Selon lui, la pandémie a mis sur la table que la mort « est un processus naturel de la vie et en tant que tel doit être affronté, mais notre société est thanatophobe : nous faisons de la mort un tabou.
Regarder la mort en face
Et plus on regarde la mort en face, « plus on digère naturellement ses émotions.
Il est utile « d’avoir des personnes avec qui vous pouvez partager vos émotions désagréables, ne pas en avoir la phobie parce qu’elles sont nécessaires … chaque processus de deuil comporte des moments de colère, de rage, de tristesse, d’envie, de culpabilité…. ».
Selon lui, la société espagnole a tendance à exagérer les émotions agréables et à dissimuler les désagréments et « si vous plongez dans les filets, on dirait que nous sommes en vacances toute la journée ».

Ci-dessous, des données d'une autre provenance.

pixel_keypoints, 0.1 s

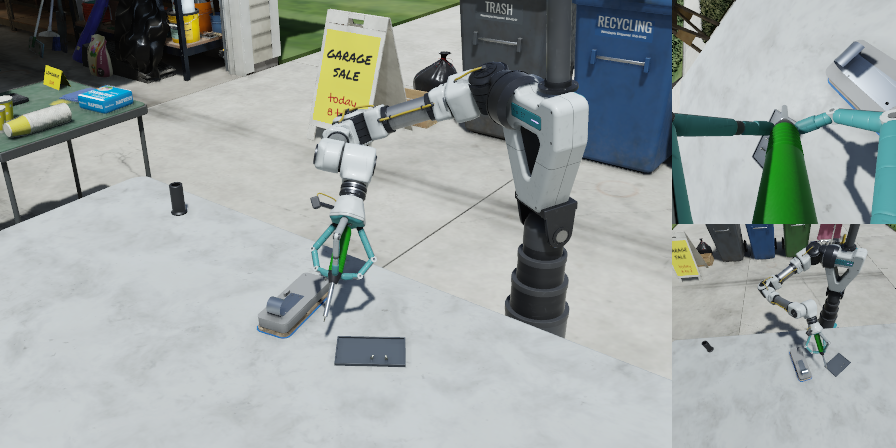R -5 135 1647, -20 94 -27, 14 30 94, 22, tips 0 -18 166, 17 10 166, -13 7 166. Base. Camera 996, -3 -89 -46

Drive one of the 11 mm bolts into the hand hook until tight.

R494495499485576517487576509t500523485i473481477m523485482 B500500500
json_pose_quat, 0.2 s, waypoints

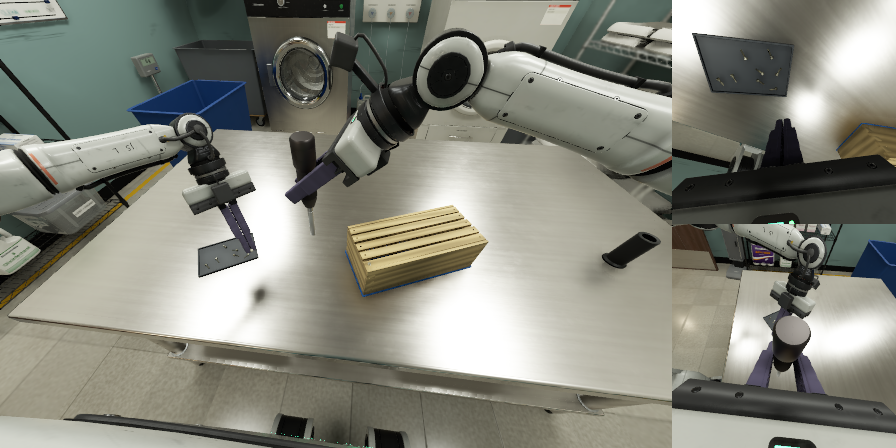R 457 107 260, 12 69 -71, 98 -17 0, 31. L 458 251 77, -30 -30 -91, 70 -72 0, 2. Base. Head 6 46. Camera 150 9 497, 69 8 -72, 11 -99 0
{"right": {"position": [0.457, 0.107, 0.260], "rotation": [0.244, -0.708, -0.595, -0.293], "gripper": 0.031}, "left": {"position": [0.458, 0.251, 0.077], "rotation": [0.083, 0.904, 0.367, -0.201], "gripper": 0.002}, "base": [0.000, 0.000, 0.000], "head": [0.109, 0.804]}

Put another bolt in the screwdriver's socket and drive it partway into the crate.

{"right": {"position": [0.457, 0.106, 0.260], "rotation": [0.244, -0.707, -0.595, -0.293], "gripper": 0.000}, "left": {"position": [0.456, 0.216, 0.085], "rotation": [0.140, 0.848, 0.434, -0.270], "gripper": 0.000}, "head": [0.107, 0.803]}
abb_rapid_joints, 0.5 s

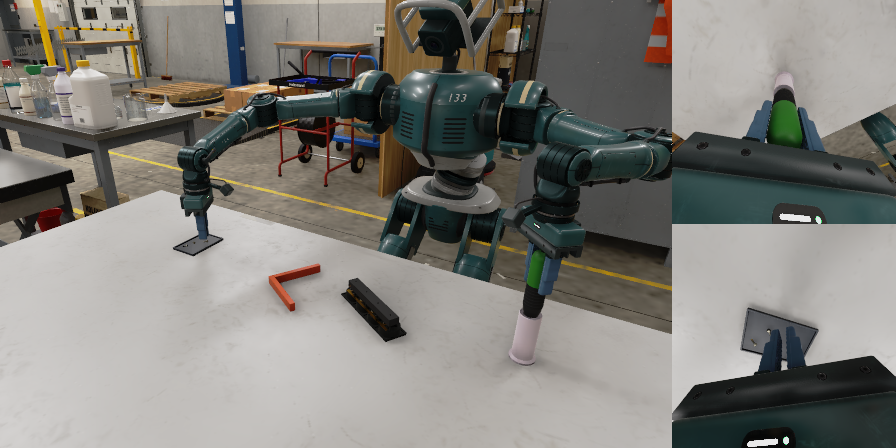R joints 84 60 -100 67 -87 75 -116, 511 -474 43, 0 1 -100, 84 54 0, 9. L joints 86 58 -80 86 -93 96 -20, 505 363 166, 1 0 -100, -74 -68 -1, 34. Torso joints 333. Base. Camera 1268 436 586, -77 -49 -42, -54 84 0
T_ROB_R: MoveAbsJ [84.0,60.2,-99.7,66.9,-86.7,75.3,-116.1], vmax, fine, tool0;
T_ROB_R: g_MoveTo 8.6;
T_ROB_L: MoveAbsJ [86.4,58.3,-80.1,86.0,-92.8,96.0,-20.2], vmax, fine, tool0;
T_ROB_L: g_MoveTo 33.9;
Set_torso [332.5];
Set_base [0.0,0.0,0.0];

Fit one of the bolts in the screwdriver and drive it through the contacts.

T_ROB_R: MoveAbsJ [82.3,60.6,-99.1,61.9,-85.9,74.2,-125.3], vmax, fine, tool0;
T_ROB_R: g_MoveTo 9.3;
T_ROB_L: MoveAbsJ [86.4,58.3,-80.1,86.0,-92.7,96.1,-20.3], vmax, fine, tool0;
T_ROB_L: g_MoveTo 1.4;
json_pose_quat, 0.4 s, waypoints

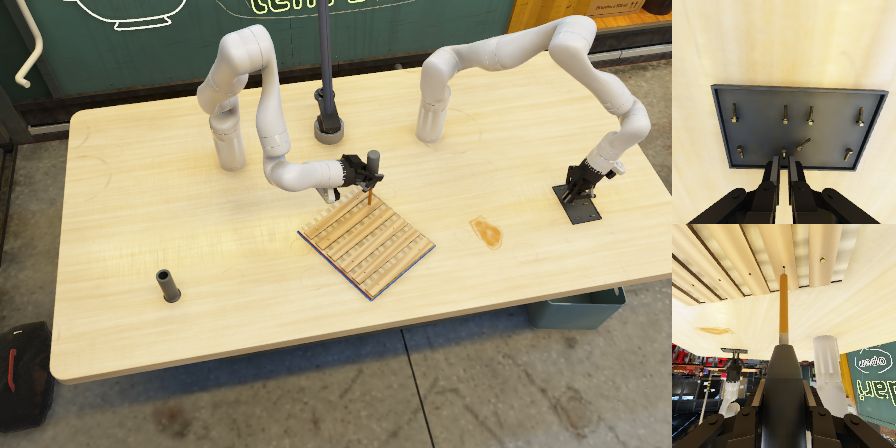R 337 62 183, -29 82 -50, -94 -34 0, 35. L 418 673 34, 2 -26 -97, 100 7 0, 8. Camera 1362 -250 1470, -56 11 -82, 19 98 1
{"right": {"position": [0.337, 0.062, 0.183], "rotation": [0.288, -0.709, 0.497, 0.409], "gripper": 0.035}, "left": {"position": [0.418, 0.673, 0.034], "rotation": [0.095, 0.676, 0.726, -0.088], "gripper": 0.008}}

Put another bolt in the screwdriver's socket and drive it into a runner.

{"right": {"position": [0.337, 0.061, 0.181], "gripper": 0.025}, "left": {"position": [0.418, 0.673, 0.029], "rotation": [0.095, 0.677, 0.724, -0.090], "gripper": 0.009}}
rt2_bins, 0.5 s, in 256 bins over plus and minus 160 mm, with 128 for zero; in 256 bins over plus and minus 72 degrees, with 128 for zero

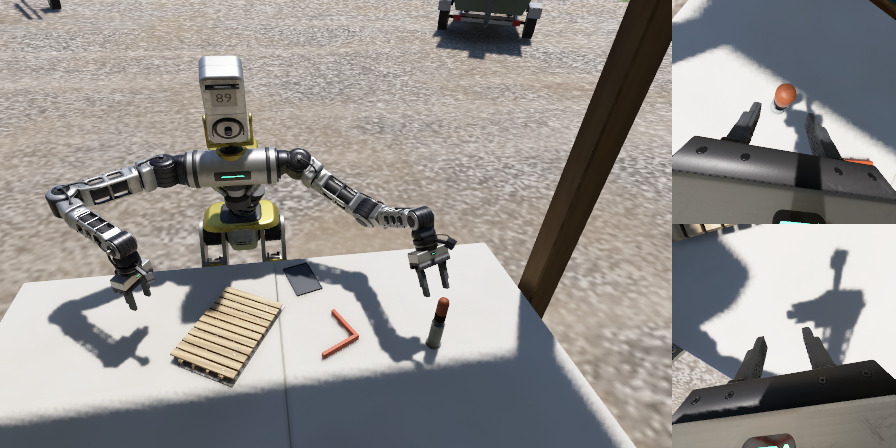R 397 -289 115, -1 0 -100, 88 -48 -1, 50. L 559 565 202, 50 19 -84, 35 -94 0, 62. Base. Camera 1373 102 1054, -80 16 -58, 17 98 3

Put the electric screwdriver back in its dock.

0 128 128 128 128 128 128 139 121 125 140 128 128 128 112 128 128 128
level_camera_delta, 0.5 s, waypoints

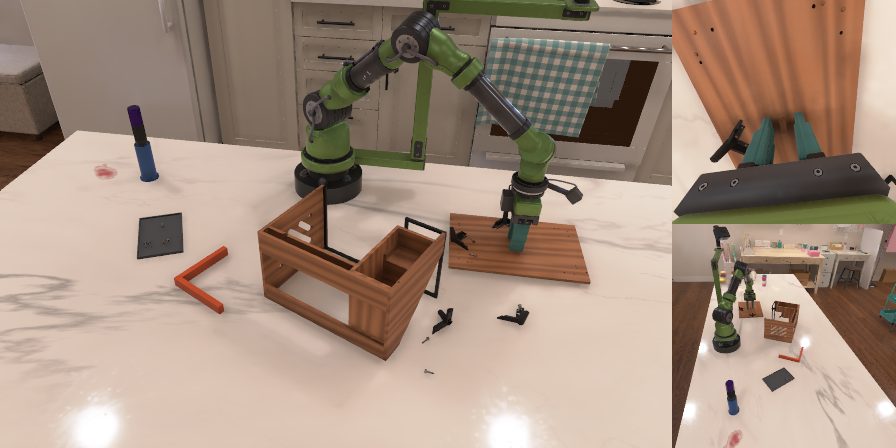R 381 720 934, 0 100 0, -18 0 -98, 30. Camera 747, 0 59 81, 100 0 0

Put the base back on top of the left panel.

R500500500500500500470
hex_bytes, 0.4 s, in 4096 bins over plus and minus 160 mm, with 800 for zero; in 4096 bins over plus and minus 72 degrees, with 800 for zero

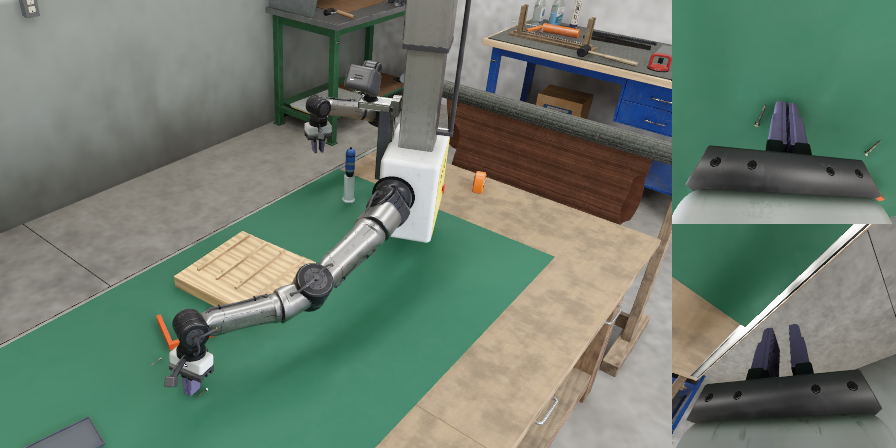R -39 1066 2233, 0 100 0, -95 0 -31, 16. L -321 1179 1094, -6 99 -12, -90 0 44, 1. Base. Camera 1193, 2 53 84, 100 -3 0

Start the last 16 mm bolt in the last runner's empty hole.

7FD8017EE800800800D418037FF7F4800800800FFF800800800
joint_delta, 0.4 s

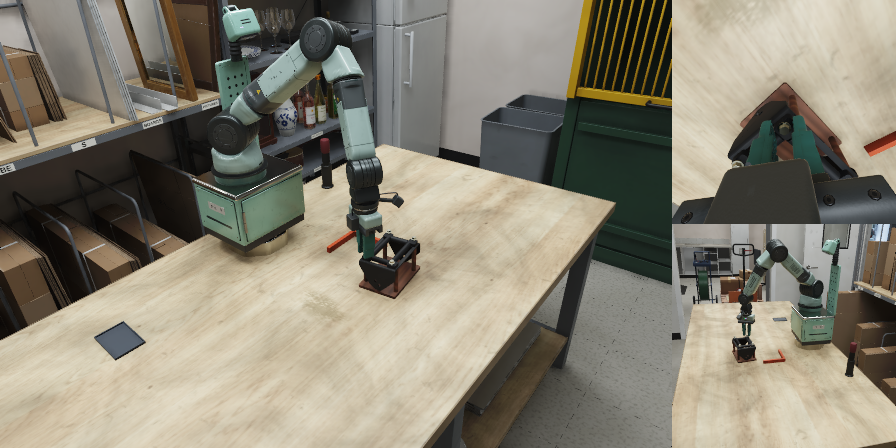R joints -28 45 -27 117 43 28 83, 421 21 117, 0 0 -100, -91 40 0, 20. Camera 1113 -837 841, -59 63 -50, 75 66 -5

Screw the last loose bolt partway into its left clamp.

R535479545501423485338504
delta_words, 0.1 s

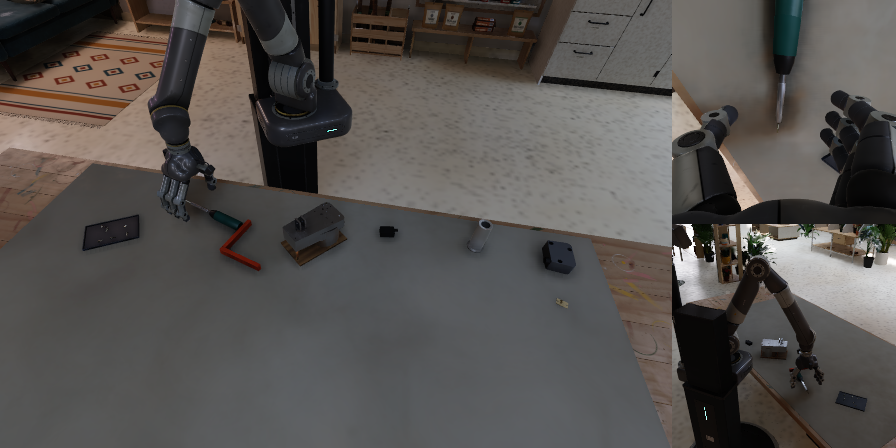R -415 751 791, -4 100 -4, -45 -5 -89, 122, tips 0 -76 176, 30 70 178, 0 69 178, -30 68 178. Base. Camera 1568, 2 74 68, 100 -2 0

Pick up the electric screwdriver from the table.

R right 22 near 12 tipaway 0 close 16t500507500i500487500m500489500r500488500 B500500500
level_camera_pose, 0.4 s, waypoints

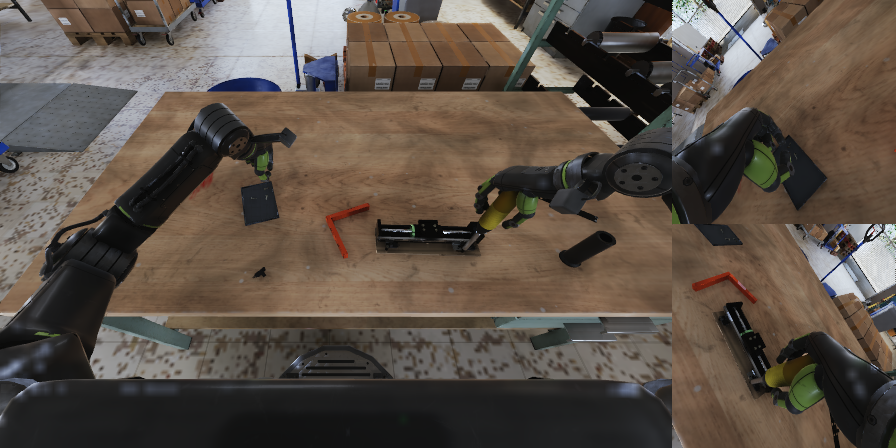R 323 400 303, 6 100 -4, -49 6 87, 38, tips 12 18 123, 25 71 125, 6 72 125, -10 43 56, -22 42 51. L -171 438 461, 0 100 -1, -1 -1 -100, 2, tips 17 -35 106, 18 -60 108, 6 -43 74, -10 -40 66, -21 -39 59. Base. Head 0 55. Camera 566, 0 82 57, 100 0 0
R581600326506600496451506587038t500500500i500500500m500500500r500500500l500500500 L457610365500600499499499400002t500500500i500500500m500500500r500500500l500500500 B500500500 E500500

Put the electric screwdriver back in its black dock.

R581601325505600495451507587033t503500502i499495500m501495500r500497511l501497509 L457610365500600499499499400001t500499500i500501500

« En fait, même l’émotion désagréable la moins sanctionnée par la société, la tristesse, est souvent diluée ou bloquée.
« Et ne pas montrer l’autre côté non seulement n’aide pas mais rend les choses plus difficiles. »
« D’un autre côté, faciliter le lien du deuil avec ses émotions les plus désagréables, c’est comme l’aider à vomir. »
Dans son livre « El Duelo. Crecer en la Pérdida » (RBA), écrit avec le neuropsychologue Manuel Nevado Rey, explique que dans un deuil, les « cannes » sont aussi nécessaires pour faire face aux émotions que celles de la connexion vitale ».
« Mais dans notre société, il y a généralement beaucoup plus de volontaires pour ces derniers ».
Le travail comprend des exercices et des dynamiques pour faire face à cette étape et approfondit les racines du deuil du couple, du deuil des enfants, du deuil de la mort ou du deuil migratoire.
Il contient également des conseils pour les personnes qui accompagnent le défunt.
Il souligne, par exemple, des phrases « inutiles » et très courantes : « Je sais ce que vous ressentez » ; « Maintenant vous vous reposez tous les deux » ; « Vous le porterez bien, vous êtes forts » ; « Heureusement que vous avez des enfants et ils vous aideront » ; « Cela aurait pu être pire » ; « Nous ne sommes personne » ; « Le temps guérit tout »…
Ce sont des expressions qui, selon les deux auteurs, rendent difficile le lien avec la tristesse, la colère et la rage.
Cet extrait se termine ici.